Therefore, the period during which the Executive may elect to
continue the Company’s medical plan coverage at the Executive’s own expense
under COBRA, the length of time during which
COBRA coverage will be made available to the Executive, and all other rights and
obligations of the Executive under COBRA (except the
obligation to pay insurance premiums that the Company pays) will be applied in
the same manner that such rules would apply in
the absence of this Agreement. For purposes of this Section 7(a)(v), (A)
references to COBRA shall be deemed to refer also to
analogous provisions of state law and (B) any applicable insurance premiums that
are paid by the Company shall not include any amounts
payable by the Executive under an Internal Revenue Code Section 125 health
care reimbursement plan, which amounts, if
any, are the sole responsibility of the Executive.
(vi) Excise Tax
Gross-Up. In the event that
the Executive becomes entitled to the payments and benefits provided under
the provisions of this Section 7 (“Payments
and Benefits”), and if any of the Payments and Benefits will be subject to any
excise tax imposed under Section 4999 of the
Internal Revenue Code of 1986, as amended from time to time (the “Code”), or
successor sections thereto (“Excise Tax”), the Company
shall pay to or for the benefit of the Executive an additional amount (the
“Gross-Up Payment”) such that the net amount retained by the
Executive, after deduction of any Excise Tax on the Payments and Benefits and
any federal, state and local income tax and Excise
Tax upon the payments provided for under this Section 7(a)(vi), shall be equal
to the amount of the Payments and Benefits.
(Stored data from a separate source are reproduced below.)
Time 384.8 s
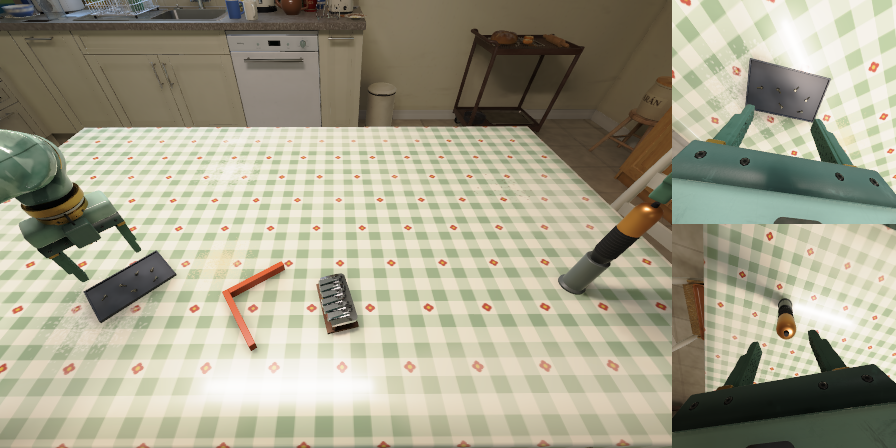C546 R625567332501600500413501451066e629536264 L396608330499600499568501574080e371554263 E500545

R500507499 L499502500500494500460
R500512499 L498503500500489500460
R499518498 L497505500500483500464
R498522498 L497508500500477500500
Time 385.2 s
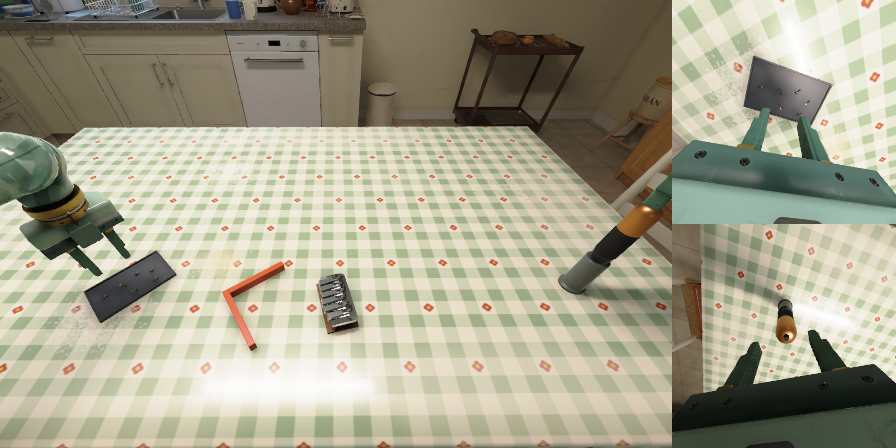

For purposes
of determining whether any of the Payments and Benefits will be subject to the
Excise Tax and the amount of such Excise Tax, (i)
any other payments or benefits received or to be received by the Executive that
are contingent on a transaction described in Section
280G(b)(2)(A)(i) of the Code or on an event, including (without limitation) a
termination of the Executive’s employment that is
materially related to such a transaction (whether pursuant to the terms of this
Agreement or any other plan, arrangement or agreement with the
Company, any person whose actions result in such a transaction, or any person
affiliated with the Company or such person) shall be
treated as “parachute payments” within the meaning of Section 280G(b)(2)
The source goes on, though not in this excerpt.